Saturday, December 5, 2009

The debate on debate

I recently had an opportunity to chair a school debate competition organized by the British Council in Mumbai. The topic for the debate was 'Freedom of Expression in Art'. The debaters were quite young and mostly between the age group of 14 and 17 years and did a decent job in putting their points across though with some scope for improvement.

A thought that came to my mind when I had a discussion with one of the very interesting audience of the debate. He mentioned about how after the debate got over, on an offline note, one of the participants who spoke against the motion of debate stated that she was actually not so much against the motion.

The immediate thought that follows is, what is the purpose of this competition? I understand that the purpose of debate is to progress towards clarity after considering diverse view points. While what the judges are expected to judge is how well is the person able to defend his/her stand. In many issues it is likely that the person may agree to some points in favour and some points against the motion then does that mean that the debater is expected to maintain a stand with stubbornness just so that he/she appears well guarded in his/her defence.

Does that mean that the debate is not actually based on the principles of debating but simply the principle of not budging from one's point, no matter what. Or for that matter for those who adulate competition in all spheres of life, the spirit of competition is the key and debate is another arena just like say a sport.
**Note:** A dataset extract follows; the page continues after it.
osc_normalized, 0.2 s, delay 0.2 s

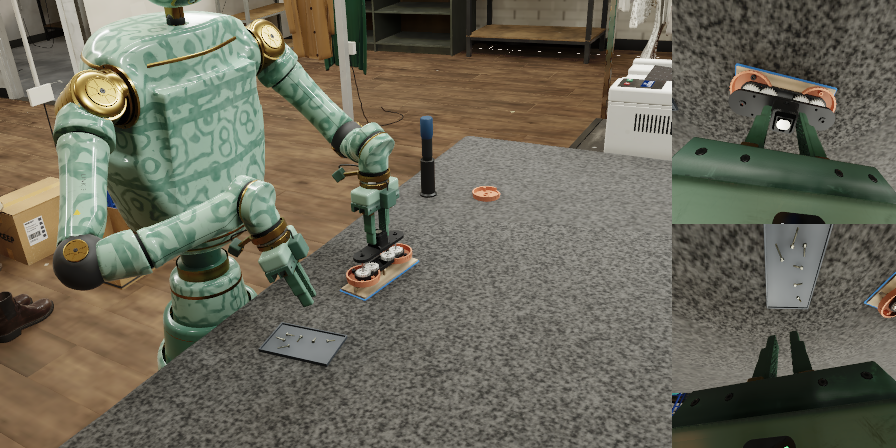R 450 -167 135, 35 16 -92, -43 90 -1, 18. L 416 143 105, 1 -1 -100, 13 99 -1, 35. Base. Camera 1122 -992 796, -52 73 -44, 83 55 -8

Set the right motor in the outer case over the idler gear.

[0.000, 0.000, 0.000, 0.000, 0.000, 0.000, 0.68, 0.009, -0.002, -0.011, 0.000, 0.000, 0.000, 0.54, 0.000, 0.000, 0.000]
If we look at the alternate view point, should there be points provided to the participant for revisiting one's thoughts in an objective light and again come back with a more balanced perspective. Will the debater in that case be 'judged' weak or will that be the true victory of debating as a means of clarity and maturity of thinking. What should be the parameters of judging in that case?

Isn't it funny that at times as we try to recognize someone's competence in one realm, do we give an altogether wrong message on the same subject but at a different end.

Probably the 14 year old might go back home thinking that he did a fine job in sticking to his point while actually he might have missed out on the core of what a sound discussion is all about.

But surely, he is not to be blamed. He becomes a victim of another system of evaluation

2 comments:

Payal said...

As an educator, I have found debates as a tool of expression and assessment only when the participants are very, very clear about the choices and standi. Even then, I prefer that those who feel strongly in favour should be able to articulate some ideas against the topic. After all, all debatable topics are grey areas (that is why the need to debate).
What can be used as a pre or post activity to a debate is a teaching strategy called Block Or Tackle...very popular with kids of most ages and engaging for participants as well as the audience!

Payal Mahajan
www.artoflearning.in

Ujjwal said...

Surely agree. This sounds interesting and would like to understand more about these methods that you mentioned.

The risk with debates is that somewhere the person's self identity or the ego takes the place of reason and then the entire effort goes into defending that. How to give precedence to the subject beyond any personal opinion about oneself or the person on the opposite side can also lead to great lessons of life to emerge.